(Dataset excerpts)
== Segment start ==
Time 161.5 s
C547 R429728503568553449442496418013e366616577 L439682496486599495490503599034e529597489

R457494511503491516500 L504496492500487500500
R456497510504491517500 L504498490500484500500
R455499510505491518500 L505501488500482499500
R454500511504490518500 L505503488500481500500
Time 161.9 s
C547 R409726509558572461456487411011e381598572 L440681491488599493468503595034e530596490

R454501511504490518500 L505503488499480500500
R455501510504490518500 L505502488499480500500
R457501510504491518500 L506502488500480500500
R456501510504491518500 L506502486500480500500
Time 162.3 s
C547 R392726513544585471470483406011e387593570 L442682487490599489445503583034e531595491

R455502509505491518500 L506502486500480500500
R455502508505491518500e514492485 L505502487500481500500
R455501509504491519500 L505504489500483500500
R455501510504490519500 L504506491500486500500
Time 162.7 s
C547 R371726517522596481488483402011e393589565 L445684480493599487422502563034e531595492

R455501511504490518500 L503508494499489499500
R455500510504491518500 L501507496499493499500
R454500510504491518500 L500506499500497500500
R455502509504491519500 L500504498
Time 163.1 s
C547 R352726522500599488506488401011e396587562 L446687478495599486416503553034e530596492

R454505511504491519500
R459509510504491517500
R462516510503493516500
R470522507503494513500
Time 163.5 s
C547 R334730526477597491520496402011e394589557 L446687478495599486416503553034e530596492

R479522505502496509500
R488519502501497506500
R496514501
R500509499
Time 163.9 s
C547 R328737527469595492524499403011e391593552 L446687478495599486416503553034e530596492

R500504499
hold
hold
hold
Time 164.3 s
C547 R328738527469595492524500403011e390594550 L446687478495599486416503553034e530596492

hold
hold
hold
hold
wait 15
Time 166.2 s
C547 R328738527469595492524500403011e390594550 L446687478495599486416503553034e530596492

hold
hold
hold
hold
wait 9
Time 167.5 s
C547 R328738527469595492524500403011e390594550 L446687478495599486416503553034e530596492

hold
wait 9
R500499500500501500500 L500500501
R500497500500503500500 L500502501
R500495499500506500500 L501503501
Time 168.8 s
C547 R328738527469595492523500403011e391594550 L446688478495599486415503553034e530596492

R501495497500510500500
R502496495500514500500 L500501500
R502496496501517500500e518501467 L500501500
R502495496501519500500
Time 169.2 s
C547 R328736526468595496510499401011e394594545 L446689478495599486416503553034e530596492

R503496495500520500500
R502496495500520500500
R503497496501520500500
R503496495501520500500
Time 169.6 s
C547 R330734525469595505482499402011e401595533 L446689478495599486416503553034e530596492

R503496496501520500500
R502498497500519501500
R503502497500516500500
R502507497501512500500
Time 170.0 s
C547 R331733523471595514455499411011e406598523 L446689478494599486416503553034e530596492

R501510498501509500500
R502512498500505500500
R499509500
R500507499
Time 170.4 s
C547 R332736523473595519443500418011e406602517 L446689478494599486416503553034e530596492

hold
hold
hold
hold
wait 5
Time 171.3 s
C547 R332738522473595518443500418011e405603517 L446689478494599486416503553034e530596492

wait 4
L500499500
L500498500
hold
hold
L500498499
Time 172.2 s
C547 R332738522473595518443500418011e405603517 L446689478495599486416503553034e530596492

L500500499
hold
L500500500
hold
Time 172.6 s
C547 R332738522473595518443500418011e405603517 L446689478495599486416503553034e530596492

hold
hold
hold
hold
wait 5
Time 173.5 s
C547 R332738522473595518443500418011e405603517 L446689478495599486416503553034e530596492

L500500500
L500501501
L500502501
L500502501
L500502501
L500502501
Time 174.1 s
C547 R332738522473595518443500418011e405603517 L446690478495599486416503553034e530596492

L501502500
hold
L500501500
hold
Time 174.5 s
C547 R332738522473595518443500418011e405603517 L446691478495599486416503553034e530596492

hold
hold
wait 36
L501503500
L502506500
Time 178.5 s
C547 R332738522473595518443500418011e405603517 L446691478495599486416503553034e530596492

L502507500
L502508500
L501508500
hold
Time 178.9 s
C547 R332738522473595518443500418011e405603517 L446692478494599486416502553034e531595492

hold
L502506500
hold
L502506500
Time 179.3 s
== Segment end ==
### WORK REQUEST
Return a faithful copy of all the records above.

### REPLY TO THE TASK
Time 161.5 s
C547 R429728503568553449442496418013e366616577 L439682496486599495490503599034e529597489

R457494511503491516500 L504496492500487500500
R456497510504491517500 L504498490500484500500
R455499510505491518500 L505501488500482499500
R454500511504490518500 L505503488500481500500
Time 161.9 s
C547 R409726509558572461456487411011e381598572 L440681491488599493468503595034e530596490

R454501511504490518500 L505503488499480500500
R455501510504490518500 L505502488499480500500
R457501510504491518500 L506502488500480500500
R456501510504491518500 L506502486500480500500
Time 162.3 s
C547 R392726513544585471470483406011e387593570 L442682487490599489445503583034e531595491

R455502509505491518500 L506502486500480500500
R455502508505491518500e514492485 L505502487500481500500
R455501509504491519500 L505504489500483500500
R455501510504490519500 L504506491500486500500
Time 162.7 s
C547 R371726517522596481488483402011e393589565 L445684480493599487422502563034e531595492

R455501511504490518500 L503508494499489499500
R455500510504491518500 L501507496499493499500
R454500510504491518500 L500506499500497500500
R455502509504491519500 L500504498
Time 163.1 s
C547 R352726522500599488506488401011e396587562 L446687478495599486416503553034e530596492

R454505511504491519500
R459509510504491517500
R462516510503493516500
R470522507503494513500
Time 163.5 s
C547 R334730526477597491520496402011e394589557 L446687478495599486416503553034e530596492

R479522505502496509500
R488519502501497506500
R496514501
R500509499
Time 163.9 s
C547 R328737527469595492524499403011e391593552 L446687478495599486416503553034e530596492

R500504499
hold
hold
hold
Time 164.3 s
C547 R328738527469595492524500403011e390594550 L446687478495599486416503553034e530596492

hold
hold
hold
hold
wait 15
Time 166.2 s
C547 R328738527469595492524500403011e390594550 L446687478495599486416503553034e530596492

hold
hold
hold
hold
wait 9
Time 167.5 s
C547 R328738527469595492524500403011e390594550 L446687478495599486416503553034e530596492

hold
wait 9
R500499500500501500500 L500500501
R500497500500503500500 L500502501
R500495499500506500500 L501503501
Time 168.8 s
C547 R328738527469595492523500403011e391594550 L446688478495599486415503553034e530596492

R501495497500510500500
R502496495500514500500 L500501500
R502496496501517500500e518501467 L500501500
R502495496501519500500
Time 169.2 s
C547 R328736526468595496510499401011e394594545 L446689478495599486416503553034e530596492

R503496495500520500500
R502496495500520500500
R503497496501520500500
R503496495501520500500
Time 169.6 s
C547 R330734525469595505482499402011e401595533 L446689478495599486416503553034e530596492

R503496496501520500500
R502498497500519501500
R503502497500516500500
R502507497501512500500
Time 170.0 s
C547 R331733523471595514455499411011e406598523 L446689478494599486416503553034e530596492

R501510498501509500500
R502512498500505500500
R499509500
R500507499
Time 170.4 s
C547 R332736523473595519443500418011e406602517 L446689478494599486416503553034e530596492

hold
hold
hold
hold
wait 5
Time 171.3 s
C547 R332738522473595518443500418011e405603517 L446689478494599486416503553034e530596492

wait 4
L500499500
L500498500
hold
hold
L500498499
Time 172.2 s
C547 R332738522473595518443500418011e405603517 L446689478495599486416503553034e530596492

L500500499
hold
L500500500
hold
Time 172.6 s
C547 R332738522473595518443500418011e405603517 L446689478495599486416503553034e530596492

hold
hold
hold
hold
wait 5
Time 173.5 s
C547 R332738522473595518443500418011e405603517 L446689478495599486416503553034e530596492

L500500500
L500501501
L500502501
L500502501
L500502501
L500502501
Time 174.1 s
C547 R332738522473595518443500418011e405603517 L446690478495599486416503553034e530596492

L501502500
hold
L500501500
hold
Time 174.5 s
C547 R332738522473595518443500418011e405603517 L446691478495599486416503553034e530596492

hold
hold
wait 36
L501503500
L502506500
Time 178.5 s
C547 R332738522473595518443500418011e405603517 L446691478495599486416503553034e530596492

L502507500
L502508500
L501508500
hold
Time 178.9 s
C547 R332738522473595518443500418011e405603517 L446692478494599486416502553034e531595492

hold
L502506500
hold
L502506500
Time 179.3 s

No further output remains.